Lefebvre S, Bürglen L, Frézal J, Munnich A, Melki J
Unité de Recherches sur les Handicaps Génétiques de l'Enfant, INSERM U393, IFREM, Institut Necker, Hôpital des Enfants Malades, 149 rue de Sèvres, 75743 Paris cedex 15, France.
Hum Mol Genet. 1998;7(10):1531-6. doi: 10.1093/hmg/7.10.1531.
Childhood spinal muscular atrophy (SMA) is a common recessive autosomal disorder that results in degeneration of lower motor neurons. The identification of the disease gene, Survival of Motor Neuron (SMN), was a major advance in understanding the molecular basis underlying this devastating neuromuscular disease. This finding has greatly improved the genetic counselling of SMA families. Recently, biochemical studies demonstrated its involvement in the biogenesis of spliceosomal snRNPs, suggesting a critical role of SMN in RNA processing. Surprisingly, other studies showed a putative role of SMN in an anti-apoptotic pathway involving Bcl-2. The function of SMN protein is not fully understood. These observations emphasized the difficulty in elucidating the function of any novel protein. Therefore, multidisciplinary approaches are required to understand the pathogenesis of SMA.

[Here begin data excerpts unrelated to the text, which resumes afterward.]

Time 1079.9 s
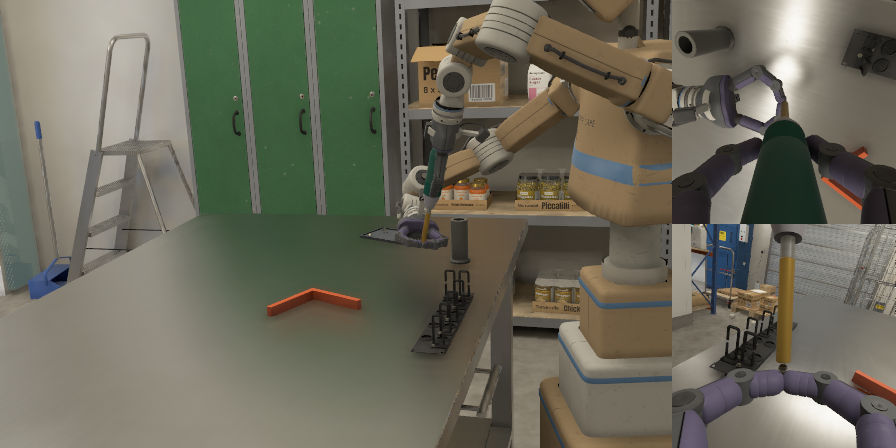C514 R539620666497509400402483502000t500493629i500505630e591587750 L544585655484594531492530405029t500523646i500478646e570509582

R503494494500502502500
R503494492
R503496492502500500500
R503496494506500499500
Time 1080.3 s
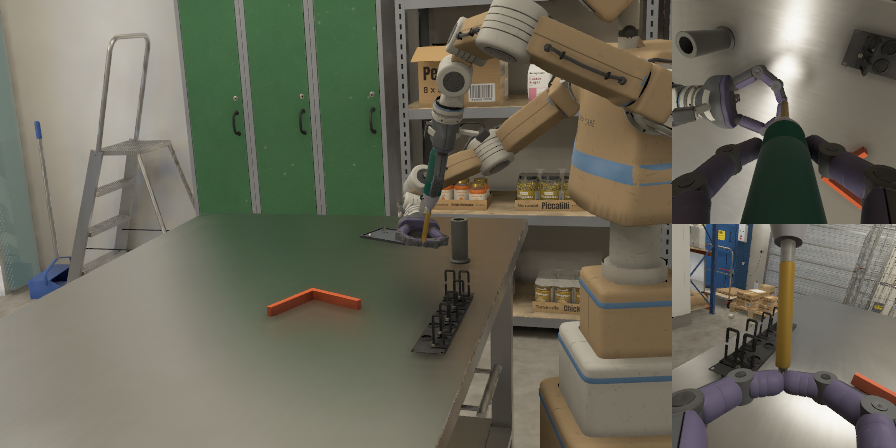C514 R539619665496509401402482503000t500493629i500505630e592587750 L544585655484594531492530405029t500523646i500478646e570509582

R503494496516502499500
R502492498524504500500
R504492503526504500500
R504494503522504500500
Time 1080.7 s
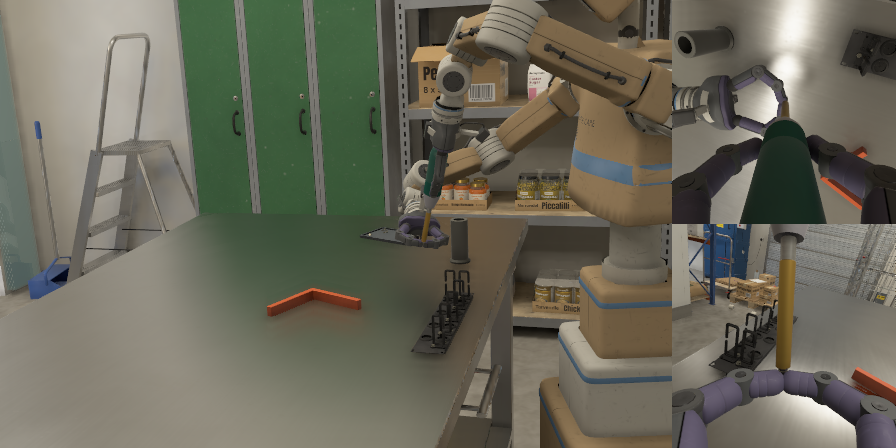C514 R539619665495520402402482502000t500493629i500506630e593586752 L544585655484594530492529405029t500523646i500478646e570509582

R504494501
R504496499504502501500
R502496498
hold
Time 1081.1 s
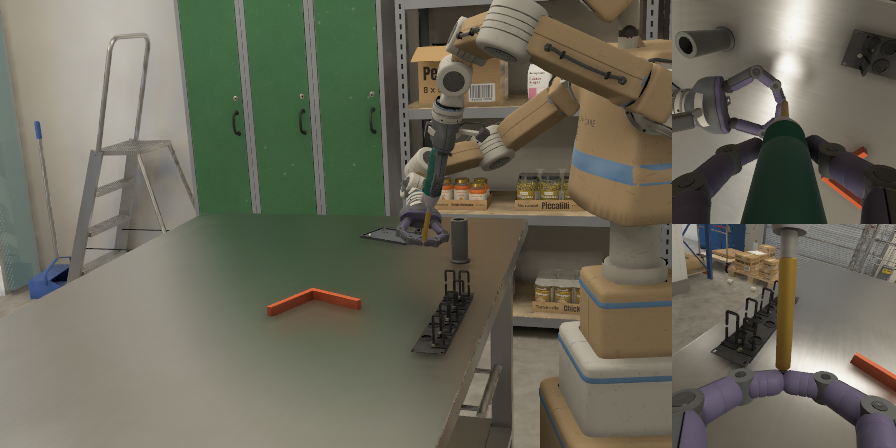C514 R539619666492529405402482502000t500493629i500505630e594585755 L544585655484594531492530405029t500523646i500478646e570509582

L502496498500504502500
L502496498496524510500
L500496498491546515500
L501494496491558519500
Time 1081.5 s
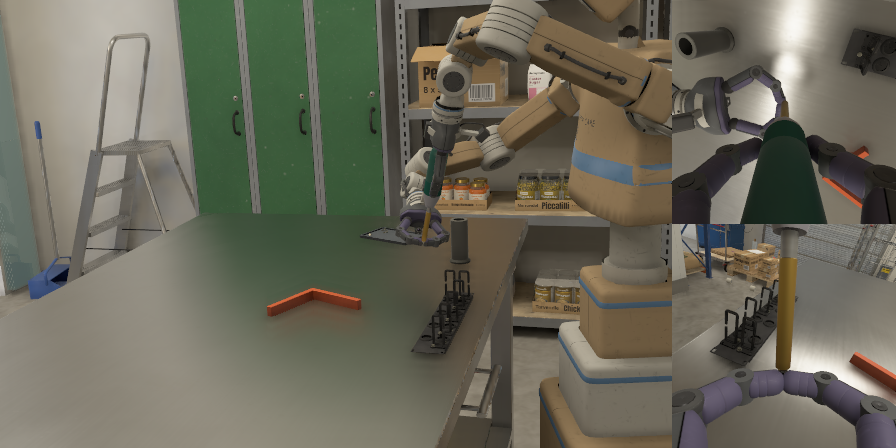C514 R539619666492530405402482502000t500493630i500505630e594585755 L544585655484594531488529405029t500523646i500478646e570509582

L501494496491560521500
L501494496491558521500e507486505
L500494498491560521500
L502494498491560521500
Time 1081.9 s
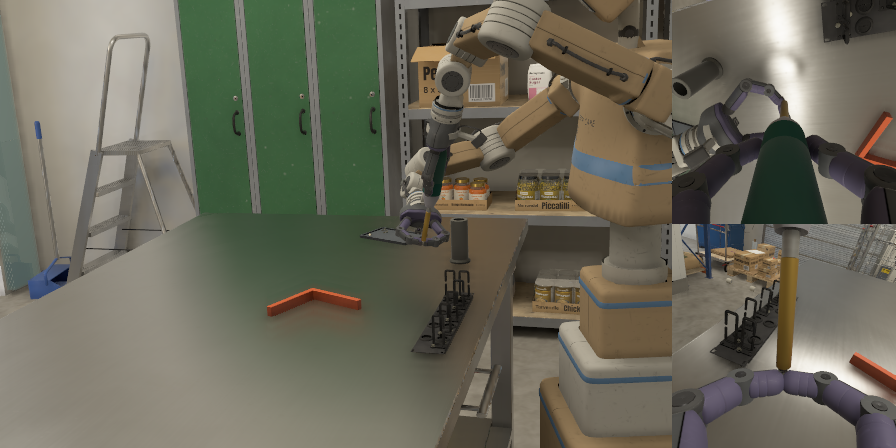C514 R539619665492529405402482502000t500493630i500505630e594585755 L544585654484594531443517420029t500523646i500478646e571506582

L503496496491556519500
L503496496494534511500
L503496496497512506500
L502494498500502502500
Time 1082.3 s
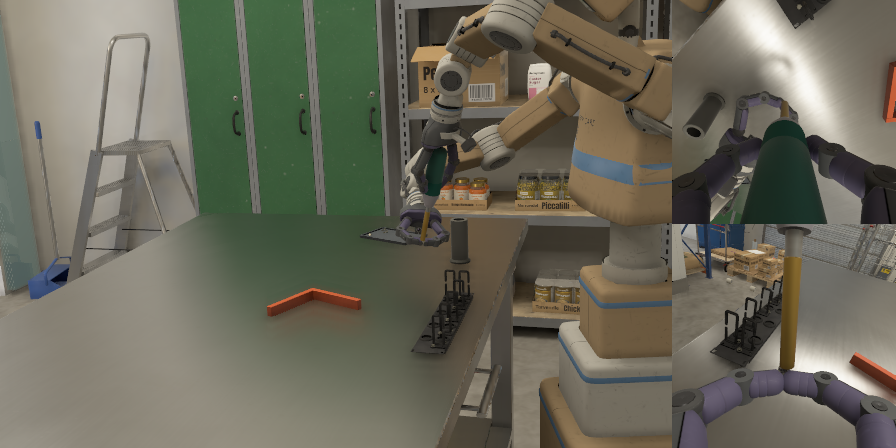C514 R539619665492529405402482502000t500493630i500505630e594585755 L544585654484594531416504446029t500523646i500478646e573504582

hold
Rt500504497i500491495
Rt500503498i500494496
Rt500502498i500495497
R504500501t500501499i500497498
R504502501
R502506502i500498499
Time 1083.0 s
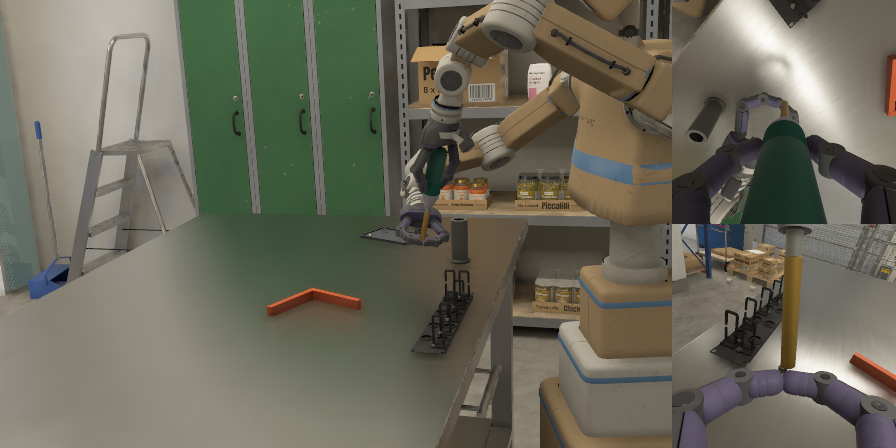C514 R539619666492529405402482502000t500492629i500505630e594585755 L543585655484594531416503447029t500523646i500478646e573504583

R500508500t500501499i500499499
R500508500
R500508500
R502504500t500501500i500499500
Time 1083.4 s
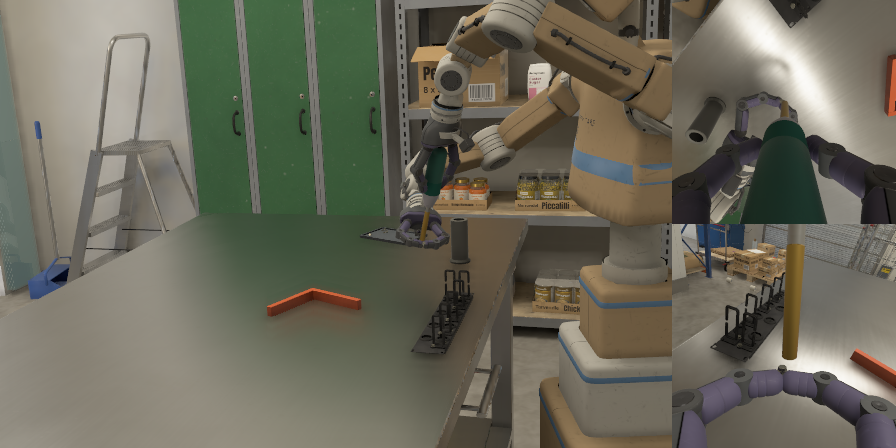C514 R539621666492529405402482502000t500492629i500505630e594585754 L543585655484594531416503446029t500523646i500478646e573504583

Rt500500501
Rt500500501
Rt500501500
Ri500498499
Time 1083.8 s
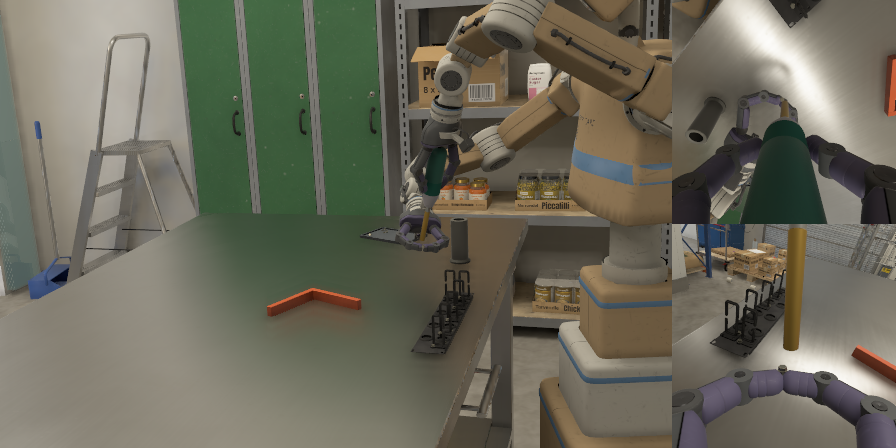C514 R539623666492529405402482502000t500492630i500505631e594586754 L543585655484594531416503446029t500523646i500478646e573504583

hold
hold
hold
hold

儿童脊髓性肌萎缩症(SMA)是一种常见的隐性常染色体疾病,会导致下运动神经元退化。疾病基因运动神经元存活蛋白(SMN)的鉴定是在理解这种毁灭性神经肌肉疾病的分子基础方面取得的一项重大进展。这一发现极大地改善了SMA家族的遗传咨询。最近,生化研究表明它参与剪接体小核核糖核蛋白(snRNP)的生物合成,提示SMN在RNA加工中起关键作用。令人惊讶的是,其他研究显示SMN在涉及Bcl-2的抗凋亡途径中可能发挥作用。SMN蛋白的功能尚未完全明了。这些观察结果凸显了阐明任何新蛋白功能的困难。因此,需要采用多学科方法来理解SMA的发病机制。